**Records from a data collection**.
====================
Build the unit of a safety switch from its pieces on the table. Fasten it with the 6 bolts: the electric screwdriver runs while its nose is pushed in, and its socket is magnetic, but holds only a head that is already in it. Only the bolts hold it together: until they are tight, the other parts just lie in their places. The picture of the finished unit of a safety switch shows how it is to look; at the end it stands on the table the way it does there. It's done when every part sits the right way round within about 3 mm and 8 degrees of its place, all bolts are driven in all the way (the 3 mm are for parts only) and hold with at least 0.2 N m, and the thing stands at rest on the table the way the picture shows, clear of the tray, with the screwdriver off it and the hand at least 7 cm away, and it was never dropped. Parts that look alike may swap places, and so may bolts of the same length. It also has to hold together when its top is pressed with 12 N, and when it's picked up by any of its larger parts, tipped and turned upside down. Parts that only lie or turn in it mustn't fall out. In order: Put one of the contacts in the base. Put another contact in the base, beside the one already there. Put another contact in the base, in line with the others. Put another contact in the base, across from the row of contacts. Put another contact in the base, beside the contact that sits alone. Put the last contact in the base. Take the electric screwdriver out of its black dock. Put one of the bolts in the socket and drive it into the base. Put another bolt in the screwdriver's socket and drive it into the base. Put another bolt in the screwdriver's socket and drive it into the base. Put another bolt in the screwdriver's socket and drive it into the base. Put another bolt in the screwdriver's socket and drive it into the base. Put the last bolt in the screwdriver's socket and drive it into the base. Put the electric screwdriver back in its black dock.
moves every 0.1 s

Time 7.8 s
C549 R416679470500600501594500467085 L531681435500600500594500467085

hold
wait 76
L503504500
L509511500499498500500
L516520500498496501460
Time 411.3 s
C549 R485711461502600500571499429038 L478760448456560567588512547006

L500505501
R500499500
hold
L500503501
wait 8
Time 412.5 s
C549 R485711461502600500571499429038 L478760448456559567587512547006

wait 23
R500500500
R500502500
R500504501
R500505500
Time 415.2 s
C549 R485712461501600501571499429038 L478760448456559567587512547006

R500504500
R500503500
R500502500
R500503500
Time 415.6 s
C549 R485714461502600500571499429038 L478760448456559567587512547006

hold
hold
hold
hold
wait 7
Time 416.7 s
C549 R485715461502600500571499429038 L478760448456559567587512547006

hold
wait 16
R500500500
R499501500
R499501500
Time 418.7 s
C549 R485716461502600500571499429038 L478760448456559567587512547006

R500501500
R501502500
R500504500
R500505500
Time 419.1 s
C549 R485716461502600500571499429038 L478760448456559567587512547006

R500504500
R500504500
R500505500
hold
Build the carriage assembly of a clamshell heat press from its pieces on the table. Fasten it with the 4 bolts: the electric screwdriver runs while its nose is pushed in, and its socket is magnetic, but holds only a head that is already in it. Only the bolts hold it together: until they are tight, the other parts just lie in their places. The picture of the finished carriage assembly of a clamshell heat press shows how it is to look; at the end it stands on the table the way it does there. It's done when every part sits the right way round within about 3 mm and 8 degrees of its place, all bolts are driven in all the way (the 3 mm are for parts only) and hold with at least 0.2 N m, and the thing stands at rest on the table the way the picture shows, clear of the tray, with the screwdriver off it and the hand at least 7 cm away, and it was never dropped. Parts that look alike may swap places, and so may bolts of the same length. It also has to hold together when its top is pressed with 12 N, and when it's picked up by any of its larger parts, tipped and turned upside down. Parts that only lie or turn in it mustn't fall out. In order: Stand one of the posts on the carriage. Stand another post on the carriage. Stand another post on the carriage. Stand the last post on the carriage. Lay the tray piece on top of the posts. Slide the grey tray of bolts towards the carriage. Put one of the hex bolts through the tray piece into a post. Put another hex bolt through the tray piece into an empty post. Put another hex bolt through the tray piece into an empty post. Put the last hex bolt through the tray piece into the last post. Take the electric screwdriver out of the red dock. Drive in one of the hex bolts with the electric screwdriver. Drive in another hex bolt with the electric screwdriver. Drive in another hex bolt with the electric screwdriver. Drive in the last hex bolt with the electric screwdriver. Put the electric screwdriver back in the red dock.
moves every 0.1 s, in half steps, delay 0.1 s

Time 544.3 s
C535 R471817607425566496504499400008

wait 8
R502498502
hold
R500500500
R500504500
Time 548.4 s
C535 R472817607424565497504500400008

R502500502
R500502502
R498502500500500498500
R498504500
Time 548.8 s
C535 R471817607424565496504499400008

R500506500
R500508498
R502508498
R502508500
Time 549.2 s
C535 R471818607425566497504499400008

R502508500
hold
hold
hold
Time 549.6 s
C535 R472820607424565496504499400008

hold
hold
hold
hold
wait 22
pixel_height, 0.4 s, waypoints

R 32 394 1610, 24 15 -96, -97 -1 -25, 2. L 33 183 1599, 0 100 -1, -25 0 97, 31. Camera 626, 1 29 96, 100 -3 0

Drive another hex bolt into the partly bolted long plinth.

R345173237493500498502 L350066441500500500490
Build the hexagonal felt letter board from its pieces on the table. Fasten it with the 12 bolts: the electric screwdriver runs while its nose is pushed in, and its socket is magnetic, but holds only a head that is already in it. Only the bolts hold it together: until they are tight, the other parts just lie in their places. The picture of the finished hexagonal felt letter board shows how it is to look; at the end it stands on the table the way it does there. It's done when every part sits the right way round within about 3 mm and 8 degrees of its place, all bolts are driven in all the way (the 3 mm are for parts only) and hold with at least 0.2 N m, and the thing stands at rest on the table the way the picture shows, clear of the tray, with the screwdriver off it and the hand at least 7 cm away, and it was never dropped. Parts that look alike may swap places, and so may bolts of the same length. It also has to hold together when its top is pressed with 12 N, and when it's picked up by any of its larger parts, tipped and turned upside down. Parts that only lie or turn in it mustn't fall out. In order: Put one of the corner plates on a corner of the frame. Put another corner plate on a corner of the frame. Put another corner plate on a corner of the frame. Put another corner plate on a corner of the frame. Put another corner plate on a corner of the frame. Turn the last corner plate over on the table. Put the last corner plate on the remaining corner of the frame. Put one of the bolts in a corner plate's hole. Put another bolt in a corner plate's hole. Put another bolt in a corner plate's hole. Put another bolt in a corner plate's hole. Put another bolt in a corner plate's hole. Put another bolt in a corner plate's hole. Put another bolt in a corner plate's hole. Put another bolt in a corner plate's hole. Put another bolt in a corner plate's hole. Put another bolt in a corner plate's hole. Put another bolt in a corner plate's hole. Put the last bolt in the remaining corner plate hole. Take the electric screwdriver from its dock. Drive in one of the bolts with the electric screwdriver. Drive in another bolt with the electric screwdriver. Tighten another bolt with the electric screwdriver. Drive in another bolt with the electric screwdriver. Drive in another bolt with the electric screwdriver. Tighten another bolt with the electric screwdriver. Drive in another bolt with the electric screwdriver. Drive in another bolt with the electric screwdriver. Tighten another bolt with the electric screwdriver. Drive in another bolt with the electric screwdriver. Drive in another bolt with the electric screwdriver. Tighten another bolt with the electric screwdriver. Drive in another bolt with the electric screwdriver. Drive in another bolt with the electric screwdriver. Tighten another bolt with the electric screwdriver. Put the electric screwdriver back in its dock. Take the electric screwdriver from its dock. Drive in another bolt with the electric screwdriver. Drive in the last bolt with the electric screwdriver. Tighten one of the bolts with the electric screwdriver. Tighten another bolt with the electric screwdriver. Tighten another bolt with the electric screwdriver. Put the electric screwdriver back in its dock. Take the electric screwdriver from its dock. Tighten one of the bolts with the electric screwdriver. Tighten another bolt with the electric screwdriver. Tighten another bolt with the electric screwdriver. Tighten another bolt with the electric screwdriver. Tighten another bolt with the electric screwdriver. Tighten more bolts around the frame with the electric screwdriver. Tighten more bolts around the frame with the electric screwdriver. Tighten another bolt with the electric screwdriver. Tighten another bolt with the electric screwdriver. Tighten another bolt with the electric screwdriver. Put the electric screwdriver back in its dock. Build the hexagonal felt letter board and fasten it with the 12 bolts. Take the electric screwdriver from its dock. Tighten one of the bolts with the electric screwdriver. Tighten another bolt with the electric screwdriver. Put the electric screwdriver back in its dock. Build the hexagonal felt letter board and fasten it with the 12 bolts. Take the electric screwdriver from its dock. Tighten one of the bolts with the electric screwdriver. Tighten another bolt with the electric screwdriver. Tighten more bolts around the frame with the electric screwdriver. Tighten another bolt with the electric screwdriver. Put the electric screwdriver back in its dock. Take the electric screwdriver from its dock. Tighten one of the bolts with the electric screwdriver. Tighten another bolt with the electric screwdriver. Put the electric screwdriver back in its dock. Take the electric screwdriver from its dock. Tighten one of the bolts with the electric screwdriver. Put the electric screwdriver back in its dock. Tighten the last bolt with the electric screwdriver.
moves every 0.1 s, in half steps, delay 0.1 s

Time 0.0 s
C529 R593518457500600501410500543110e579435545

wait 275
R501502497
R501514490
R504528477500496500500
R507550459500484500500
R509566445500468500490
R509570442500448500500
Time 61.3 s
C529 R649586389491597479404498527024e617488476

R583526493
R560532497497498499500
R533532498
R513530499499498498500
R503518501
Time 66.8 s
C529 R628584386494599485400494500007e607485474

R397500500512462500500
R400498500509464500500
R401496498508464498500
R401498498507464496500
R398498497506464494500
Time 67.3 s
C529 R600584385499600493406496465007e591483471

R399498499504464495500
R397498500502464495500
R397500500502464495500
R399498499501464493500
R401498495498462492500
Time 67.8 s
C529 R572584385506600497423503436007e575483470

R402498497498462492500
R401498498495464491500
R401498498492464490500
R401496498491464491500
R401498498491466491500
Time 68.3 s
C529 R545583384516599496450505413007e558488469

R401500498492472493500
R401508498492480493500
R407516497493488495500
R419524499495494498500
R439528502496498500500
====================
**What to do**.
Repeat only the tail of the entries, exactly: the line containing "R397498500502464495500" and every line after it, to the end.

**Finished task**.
R397498500502464495500
R397500500502464495500
R399498499501464493500
R401498495498462492500
Time 67.8 s
C529 R572584385506600497423503436007e575483470

R402498497498462492500
R401498498495464491500
R401498498492464490500
R401496498491464491500
R401498498491466491500
Time 68.3 s
C529 R545583384516599496450505413007e558488469

R401500498492472493500
R401508498492480493500
R407516497493488495500
R419524499495494498500
R439528502496498500500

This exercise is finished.